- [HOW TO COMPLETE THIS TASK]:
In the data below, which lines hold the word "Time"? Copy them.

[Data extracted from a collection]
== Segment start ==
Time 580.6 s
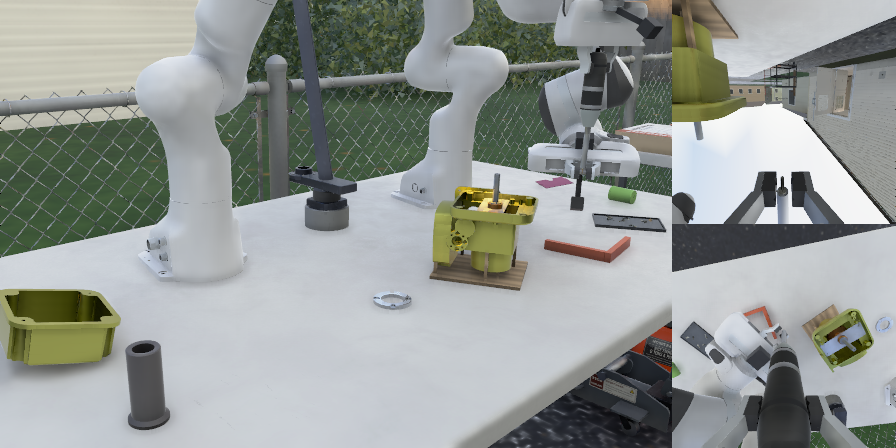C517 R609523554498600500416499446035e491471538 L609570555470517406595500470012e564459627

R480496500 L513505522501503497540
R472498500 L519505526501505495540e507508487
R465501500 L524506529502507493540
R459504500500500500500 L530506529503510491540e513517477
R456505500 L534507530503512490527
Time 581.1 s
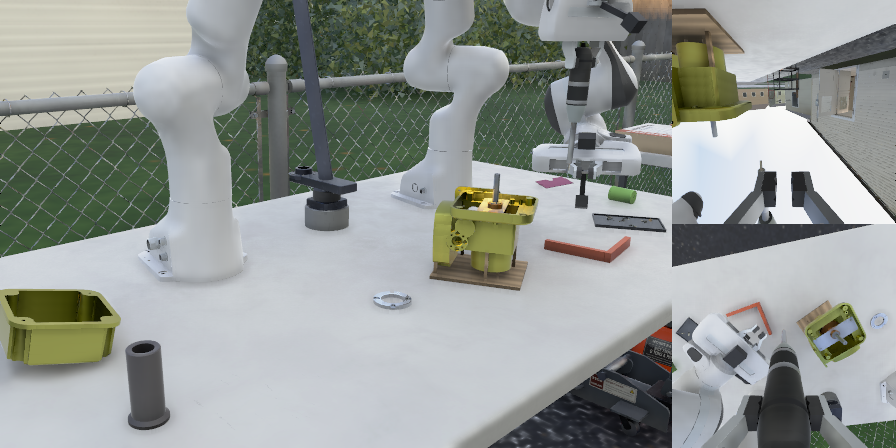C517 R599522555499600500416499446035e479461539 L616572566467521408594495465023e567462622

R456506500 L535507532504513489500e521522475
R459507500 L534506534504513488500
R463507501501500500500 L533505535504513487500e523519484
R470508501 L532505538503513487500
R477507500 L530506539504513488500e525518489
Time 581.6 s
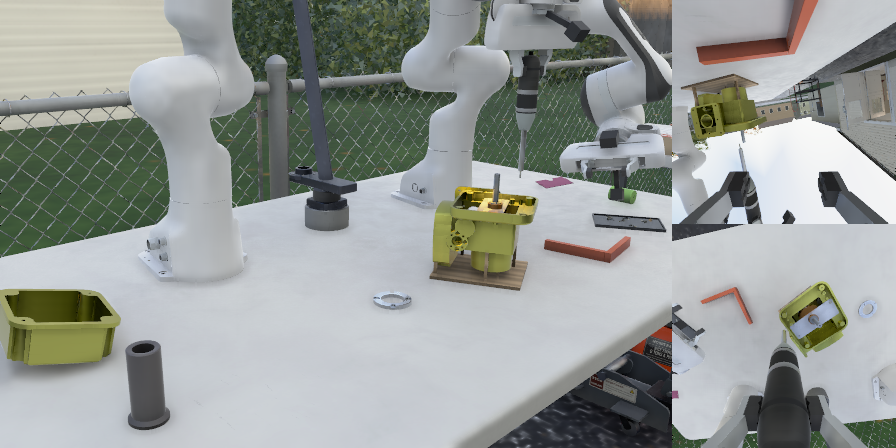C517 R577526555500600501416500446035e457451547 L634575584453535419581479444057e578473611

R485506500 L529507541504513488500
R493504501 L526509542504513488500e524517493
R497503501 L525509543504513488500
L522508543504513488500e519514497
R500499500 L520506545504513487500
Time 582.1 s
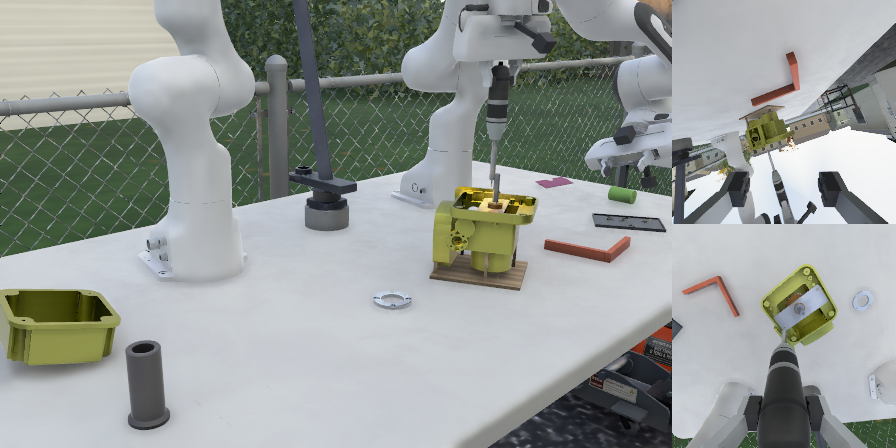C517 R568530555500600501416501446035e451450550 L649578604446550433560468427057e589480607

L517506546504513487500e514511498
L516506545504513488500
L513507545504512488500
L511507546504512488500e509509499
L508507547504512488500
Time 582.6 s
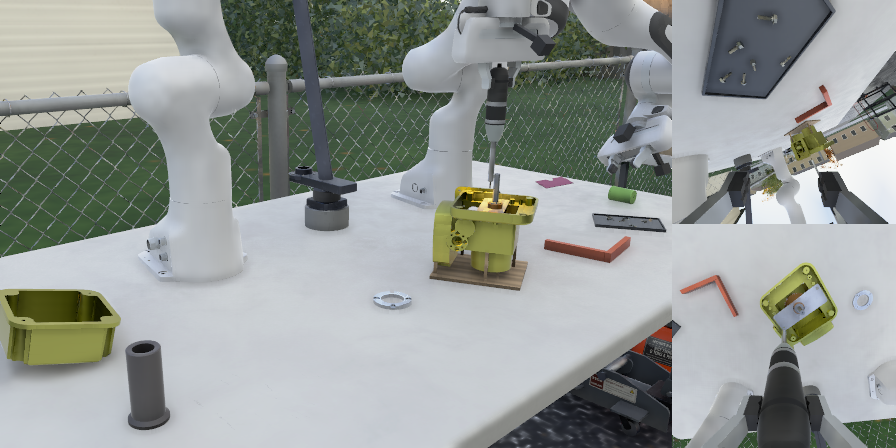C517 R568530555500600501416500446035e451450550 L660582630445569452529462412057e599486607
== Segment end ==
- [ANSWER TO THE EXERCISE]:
Time 580.6 s
Time 581.1 s
Time 581.6 s
Time 582.1 s
Time 582.6 s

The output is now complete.